NEW YORK — What a wild ride. The stock market hasn’t been this crazy since — a couple of years ago.
Yes, stocks have swerved scarily this year as Wall Street comes to grips with a Federal Reserve no longer doing everything it can to prop up markets. The average day last month saw a swing twice as wide for the S&P 500, from its low point to its high, as a year earlier. In one dizzying day, it careened from a 4% loss to a small gain.
Perhaps more jarring was that the S&P 500 flirted repeatedly with a 10% drop from its record set on the first trading day of the year. It’s a cold slap for the millions of people who got their first taste of investing in recent years. Until the last few weeks, anyone who began dabbling in the market after March 2020 had known a time where stocks pretty much only went up.
The recent shakiness, though, shouldn’t come as a surprise to anyone. This is what stocks do, and it’s the price that investors have paid for their historically strong returns through the long term.
That 4% swing in one day last month? In 2020, when the pandemic first struck, investors saw 20 such stomach-churning days. In 2008, during the throes of the financial crisis, there were 49 such days, according to S&P Dow Jones Indices. That’s an average of four every month.
And a 10% drop for the S&P 500 isn’t a rare thing either. They tend to happen every couple of years or so, with 23 of them during the past 50 years. Last month’s swoon didn’t even count as one of them, because the S&P 500 has yet to close a trading day at least 10% below its record. It’s come close, but each time it pulled upward enough at the end of the day to stay above that threshold.
Why would anyone put themselves through such tumult? Because stocks have proved to be some of the best investments for the long term, as long as an investor can hang on through the volatility and resist the temptation to sell. After every major downturn for U.S. stocks, from the Great Depression to the 2000 dot-com bubble to 2008’s near-collapse of the financial system, the market has eventually gone on to recover all its losses and mark new peaks.
Following each of the S&P 500′s drops of at least 10% during the past 50 years, it’s climbed an average of 83% in the ensuing five years, according to Robert W. Baird.
Broaden the horizon out to 10 years, and the S&P 500 almost always rises over that timespan, with the decade following the 2000 dot-com bubble a notable exception.
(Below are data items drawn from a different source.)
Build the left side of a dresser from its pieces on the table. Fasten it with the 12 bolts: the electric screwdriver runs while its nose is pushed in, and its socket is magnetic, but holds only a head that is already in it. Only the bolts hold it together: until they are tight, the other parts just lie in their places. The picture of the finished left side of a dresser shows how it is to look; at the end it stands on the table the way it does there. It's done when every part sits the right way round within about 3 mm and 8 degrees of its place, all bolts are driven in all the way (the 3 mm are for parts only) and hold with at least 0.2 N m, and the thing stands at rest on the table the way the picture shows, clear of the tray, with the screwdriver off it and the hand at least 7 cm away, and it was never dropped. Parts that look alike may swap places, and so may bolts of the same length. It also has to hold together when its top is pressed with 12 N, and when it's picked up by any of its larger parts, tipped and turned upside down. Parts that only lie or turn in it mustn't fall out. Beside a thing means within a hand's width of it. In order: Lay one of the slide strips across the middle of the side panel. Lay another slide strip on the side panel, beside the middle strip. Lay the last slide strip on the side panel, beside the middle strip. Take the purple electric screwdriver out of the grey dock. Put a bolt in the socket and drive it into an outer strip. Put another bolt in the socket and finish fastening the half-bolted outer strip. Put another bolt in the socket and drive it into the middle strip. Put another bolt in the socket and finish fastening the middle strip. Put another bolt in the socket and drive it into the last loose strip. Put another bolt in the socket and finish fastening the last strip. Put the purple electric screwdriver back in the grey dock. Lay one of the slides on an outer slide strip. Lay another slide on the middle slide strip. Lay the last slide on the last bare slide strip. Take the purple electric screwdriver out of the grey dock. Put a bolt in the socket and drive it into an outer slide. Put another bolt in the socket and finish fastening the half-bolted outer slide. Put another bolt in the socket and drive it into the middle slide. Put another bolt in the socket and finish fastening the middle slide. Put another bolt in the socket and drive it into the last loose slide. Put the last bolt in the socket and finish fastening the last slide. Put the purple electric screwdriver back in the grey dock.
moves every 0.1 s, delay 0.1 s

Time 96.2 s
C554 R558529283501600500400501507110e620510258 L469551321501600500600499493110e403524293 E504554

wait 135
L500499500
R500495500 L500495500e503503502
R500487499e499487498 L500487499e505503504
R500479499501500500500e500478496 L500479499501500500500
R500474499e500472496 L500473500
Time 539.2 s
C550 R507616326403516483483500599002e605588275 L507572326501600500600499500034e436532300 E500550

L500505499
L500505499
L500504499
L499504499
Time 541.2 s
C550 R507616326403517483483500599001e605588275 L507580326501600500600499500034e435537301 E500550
That’s why the general rule of thumb is for investors not to have money in stocks that they’ll need to use within the next few years.
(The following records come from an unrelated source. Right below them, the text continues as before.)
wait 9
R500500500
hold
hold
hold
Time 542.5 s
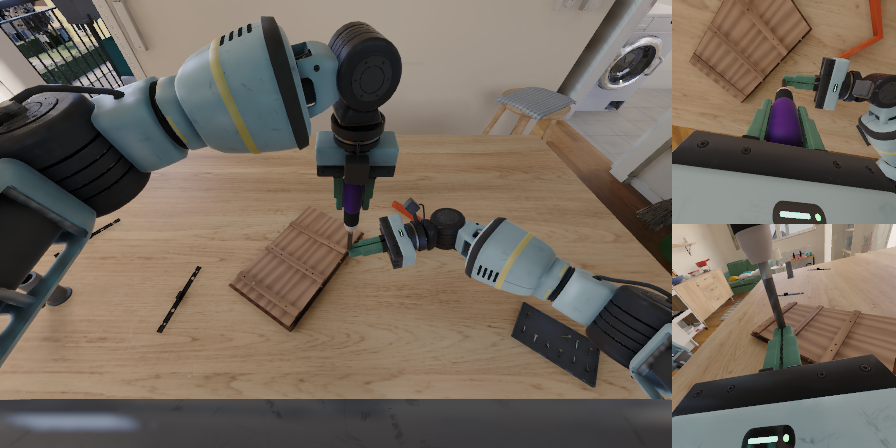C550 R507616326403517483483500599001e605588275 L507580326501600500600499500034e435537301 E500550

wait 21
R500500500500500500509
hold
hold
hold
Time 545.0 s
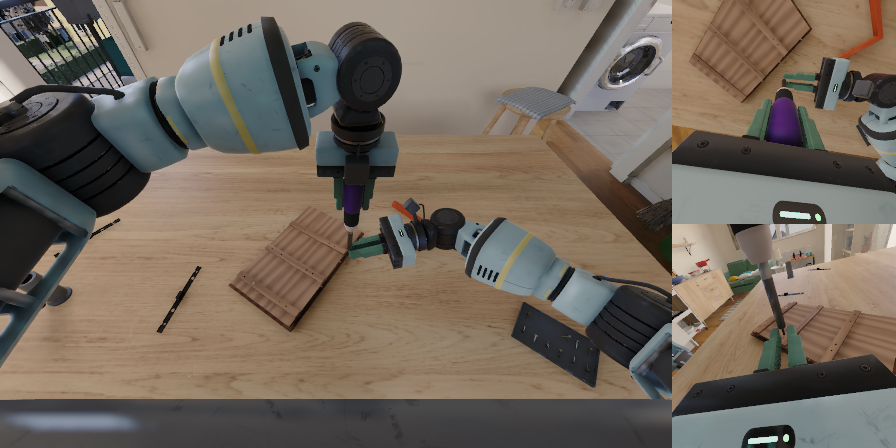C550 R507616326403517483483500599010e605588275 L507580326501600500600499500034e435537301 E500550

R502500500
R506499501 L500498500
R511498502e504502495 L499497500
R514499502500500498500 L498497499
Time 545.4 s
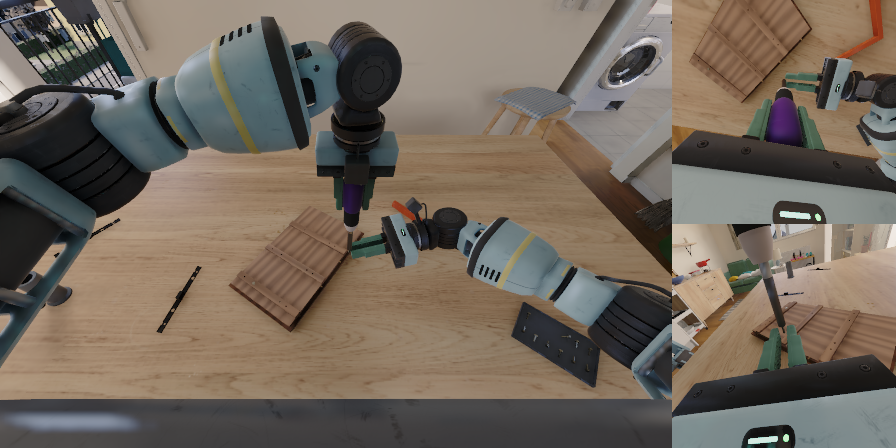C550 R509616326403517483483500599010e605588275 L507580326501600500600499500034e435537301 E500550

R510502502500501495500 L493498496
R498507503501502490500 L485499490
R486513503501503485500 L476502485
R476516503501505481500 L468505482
“It can be a brutal combination when the market is experiencing volatility, no matter how common or how normal it may be,” said Ross Mayfield, investment strategy analyst at Baird Private Wealth Management.
“In the end, one of the super powers of the individual investor is the ability to focus on the long-term.”
Of course, this bout of volatility might be different than all the past ones.
The market has been shaky as investors rush to get ahead of moves by the Federal Reserve to shut off the support it’s been pouring into the economy since the pandemic began. The Fed is likely to start raising short-term interest rates in March, among other moves that will make borrowing money less easy and leave less money sloshing around the economy.
The market has seen such rate-hike campaigns before, and they’ve been the cause of plenty of past 10% drops for the stock market. Wall Street also already knows what it’s like for the Fed to turn off the money printer it used to buy bonds to support the economy, and to then suck out some of those dollars sloshing around the economy. But never before has the Fed been doing both such things while a pandemic is still raging and inflation is at a nearly four-decade high.
That’s why many on Wall Street expect big swings to continue to shake the market, even if stocks have calmed down a bit in recent days.
But that shouldn’t come as a surprise to any investors in stocks.